# NumPy: obtenga min/max de la matriz de registros de valores numéricos

I have a NumPy record array of floats:

``````import numpy as np
ar = np.array([(238.03, 238.0, 237.0),
(238.02, 238.0, 237.01),
(238.05, 238.01, 237.0)],
dtype=[('A', 'f'), ('B', 'f'), ('C', 'f')])
``````

How can I determine min/max from this record array? My usual attempt of `ar.min()` falla con:

TypeError: no se puede realizar reducir con tipo flexible

I'm not sure how to flatten the values out into a simpler NumPy array.

preguntado el 04 de julio de 12 a las 02:07

## 3 Respuestas

The easiest and most efficient way is probably to VER your array as a simple 2D array of floats:

``````ar_view = ar.view((ar.dtype, len(ar.dtype.names)))
``````

which is a 2D array view on the structured array:

``````print ar_view.min(axis=0)  # Or whatever…
``````

This method is fast, as no new array is created (changes to `ar_view` result in changes to `ar`).

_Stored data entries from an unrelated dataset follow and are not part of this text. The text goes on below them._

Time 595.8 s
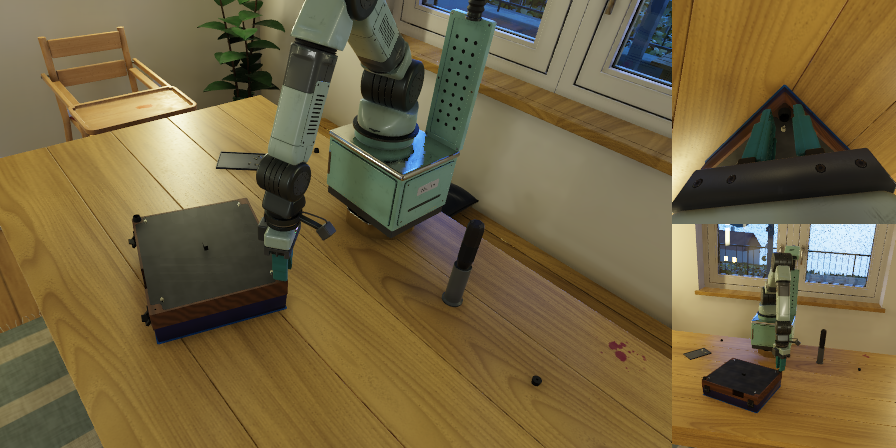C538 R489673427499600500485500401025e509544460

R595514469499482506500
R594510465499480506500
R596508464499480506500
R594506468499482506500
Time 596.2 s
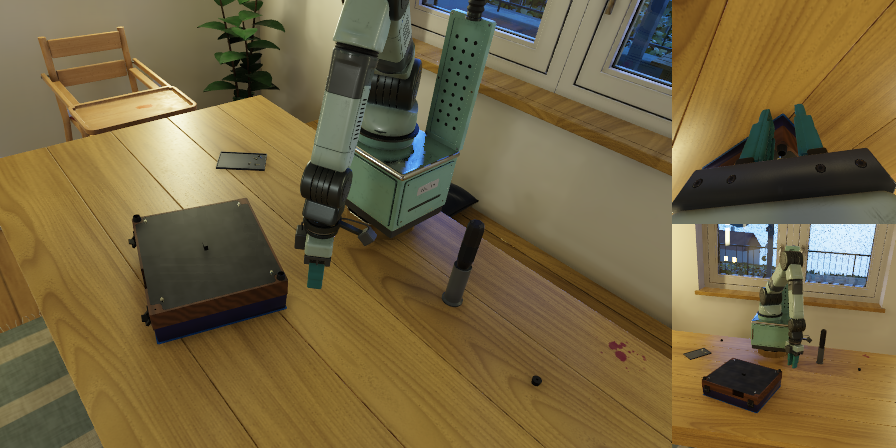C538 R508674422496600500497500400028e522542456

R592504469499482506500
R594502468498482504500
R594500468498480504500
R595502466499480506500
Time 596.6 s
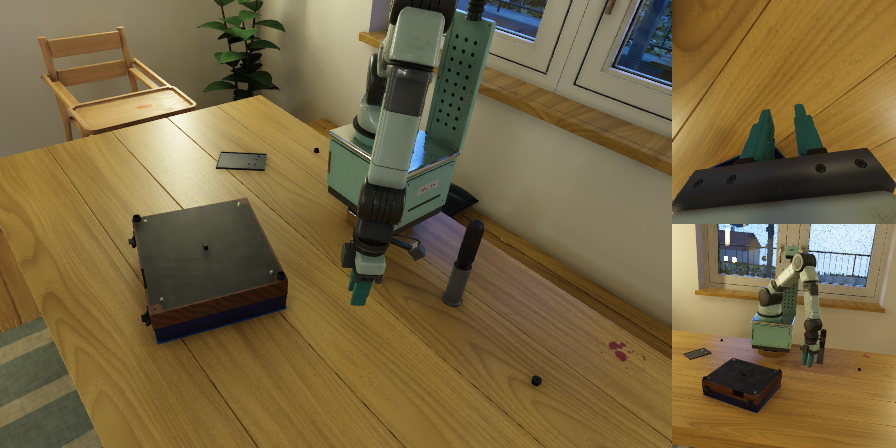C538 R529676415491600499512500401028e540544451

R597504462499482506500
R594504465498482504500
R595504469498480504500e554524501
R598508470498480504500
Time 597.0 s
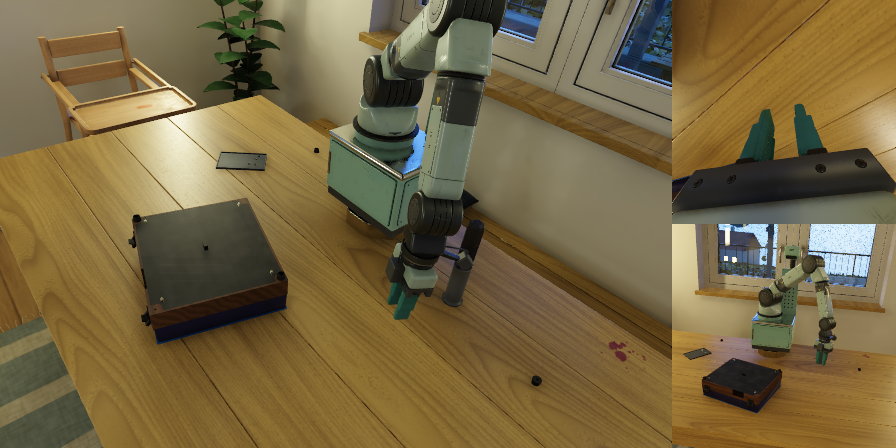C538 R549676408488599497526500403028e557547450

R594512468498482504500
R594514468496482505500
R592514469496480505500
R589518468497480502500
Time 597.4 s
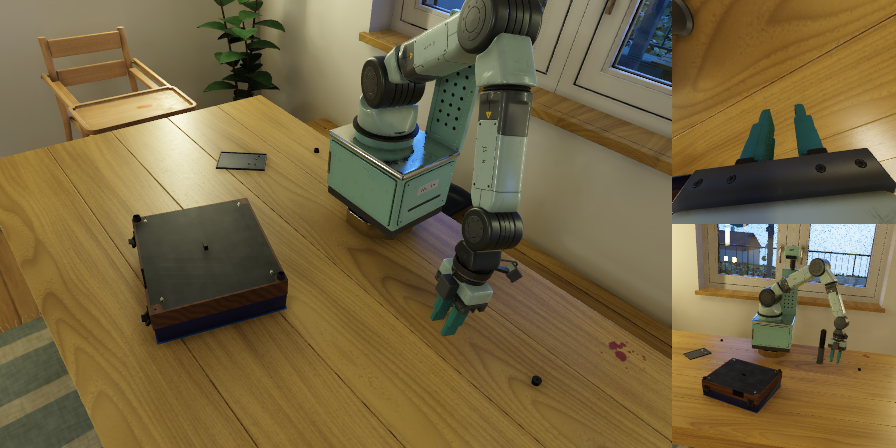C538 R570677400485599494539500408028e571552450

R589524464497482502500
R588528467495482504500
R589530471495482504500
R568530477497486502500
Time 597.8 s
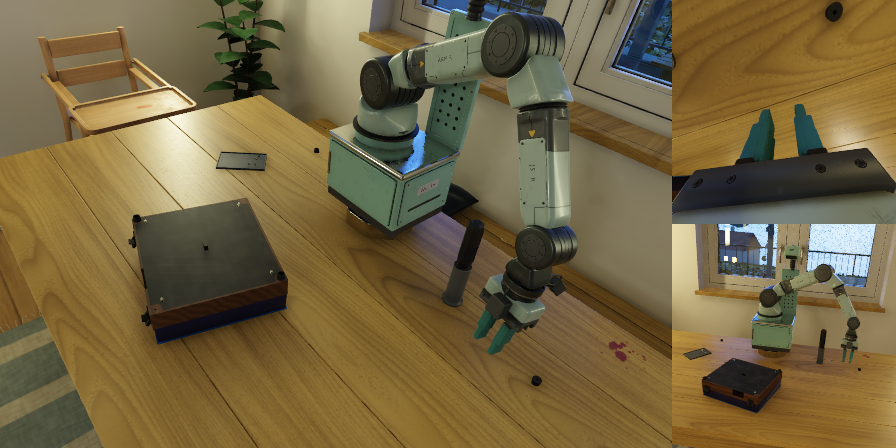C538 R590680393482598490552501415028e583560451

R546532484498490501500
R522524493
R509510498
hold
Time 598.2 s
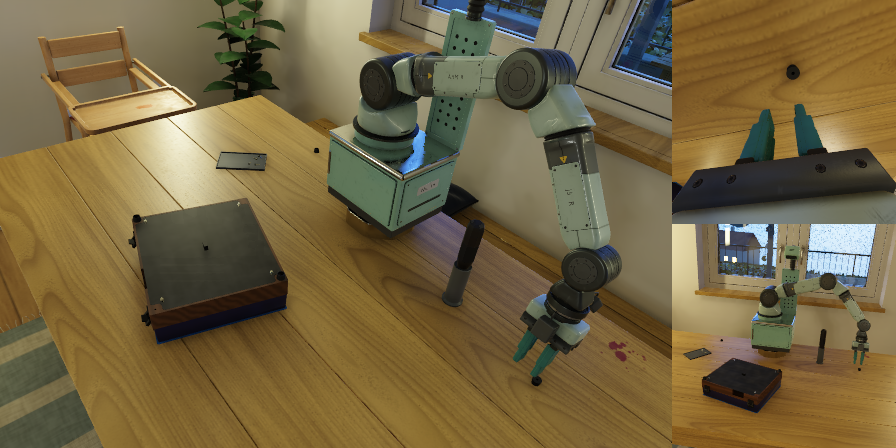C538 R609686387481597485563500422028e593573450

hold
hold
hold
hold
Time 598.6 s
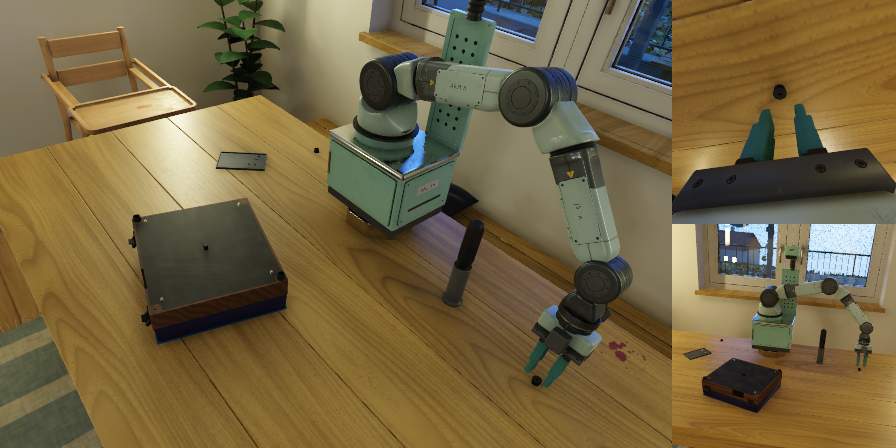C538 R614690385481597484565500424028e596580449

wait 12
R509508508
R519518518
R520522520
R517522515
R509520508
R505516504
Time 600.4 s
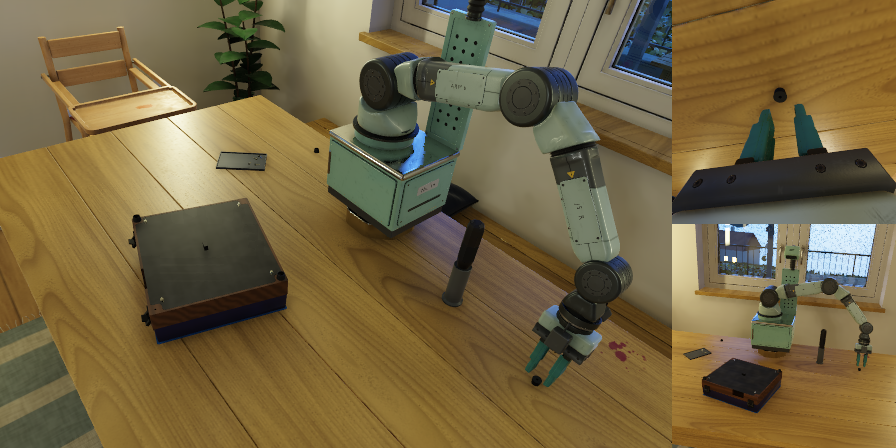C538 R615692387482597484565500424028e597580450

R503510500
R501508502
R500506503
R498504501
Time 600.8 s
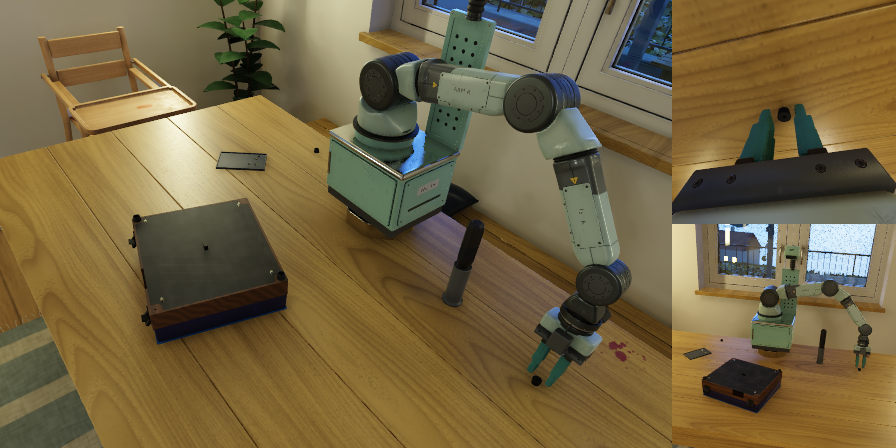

It is restricted to cases like yours, though, where all record fields have the same type (float32, here).

One advantage is that this method keeps the 2D structure of the original array intact: you can find the minimum in each "column" (`axis=0`), por ejemplo.

contestado el 23 de mayo de 17 a las 12:05

I get an Error with `float`: "ValueError: new type not compatible with array." However, if I use a NumPy float data type like `ar.dtype` (o `dtype('float32')`), success! - Mike T

`ar.view((ar.dtype, len(ar.dtype)))` - Mike T

I guess now we would use structured_to_unstructured? - djvg

This is an interesting comment. Note that `structured_to_unstructured` crea un Un nuevo array and is therefore not fully equivalent to this answer (and is slower). - Eric O Lebigot

tu puedes hacer

``````# construct flattened ndarray
arnew = np.hstack(ar[r] for r in ar.dtype.names)
``````

to flatten the recarray, then you can perform your normal ndarray operations, like

``````armin, armax = np.min(arnew), np.max(arnew)
print(armin),
print(armax)
``````

``````237.0 238.05
``````

fundamentalmente `ar.dtype.names` gives you the list of recarray names, then you retrieve the array one by one from the names and stack to `arnew`

Respondido 04 Jul 12, 02:07

`np.hstack()` is useful if the different fields of the structured array do not have the same type, which is not the case here. For this question, the `view()` approach (see my answer) is way faster, and also has the advantage of keeping the 2D structure of the original array intact. - Eric O Lebigot

@EOL yep, I thought the op wanted a flattened ndarray so I suggested him use `hstack()`, but otherwise if the dtypes are uniform and only min/max are needed, sure, `view` is a lot lot better. - nye17

This may help someone else down the line, but another way to do it that may be more sensible:

``````import numpy as np
ar = np.array([(238.03, 238.0, 237.0),
(238.02, 238.0, 237.01),
(238.05, 238.01, 237.0)],
dtype=[('A', 'f'), ('B', 'f'), ('C', 'f')])
arView = ar.view(np.recarray)
arView.A.min()
``````

which allowed me to just pick and choose. A problem on my end was that the dtype for all my elements were not the same (a rather complicated struct by and large).

Respondido el 02 de junio de 15 a las 04:06

No es la respuesta que estás buscando? Examinar otras preguntas etiquetadas or haz tu propia pregunta.